On your birthday, Snoopy will celebrate. He will decorate his doghouse for Christmas, or dress up for Halloween. In the creative process, they realized that with a little ingenuity, they could make these animations appear at different times.
“To maximize the chances that you’ll see these animations,” says Butcher, “we figured we could simply rotate some animations. I say simply rotate but under the hood is a really sophisticated scene layout engine driven by an equally sophisticated decision engine .”
Sometimes the rotation only needs to affect certain frames in the animation. If Snoopy is standing on the minute hand, he is only affected when he is up, and his freefall into leaves below is unchanged and he naturally falls downwards, otherwise he would shoot off sideways. “Each animation is only five seconds long, but by looping the entire animation or even just a few frames at the end, we can keep certain scenes alive for much longer,” says Butcher.

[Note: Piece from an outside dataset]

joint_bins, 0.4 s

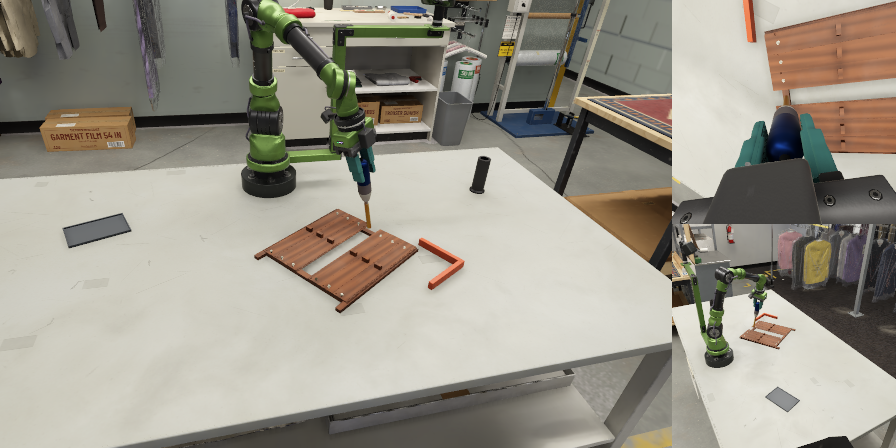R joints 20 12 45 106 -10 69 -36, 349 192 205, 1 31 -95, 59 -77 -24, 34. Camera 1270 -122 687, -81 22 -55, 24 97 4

There are more details yet. Look closely and you’ll see that the backgrounds are made up of dots – just like newsprint used to look. Monday through Saturday has a halftone dot background, but then bursts into color for Sundays, again, just as it appeared in newspapers. This is called the Sunday surprise.
Eric Charles comments, “What I love about how we’ve designed this watch face is that you may never see them all. Living in California, I may not see the winter animations. I may never see the icy ones. I hopefully never will stormy ones either.”
The team wanted to surprise and delight. Charles goes on to explain that they were trying to find more and more content, all day long: “Those two words, surprise and delight, were basically the mantra for how we looked at this project. A certain animation might appear at 10:09 but when you raise your wrist again and it’s still 10.09, what else can we serve you? What else can we present to you?”
The mission to introduce Snoopy to the world was key to the quest, it seems. Paige Braddock says, “I don’t want the generation that uses modern devices to miss out on this really great character. And I think the Apple Watch is a bridge for some of those fans to discover — or rediscover — Snoopy.”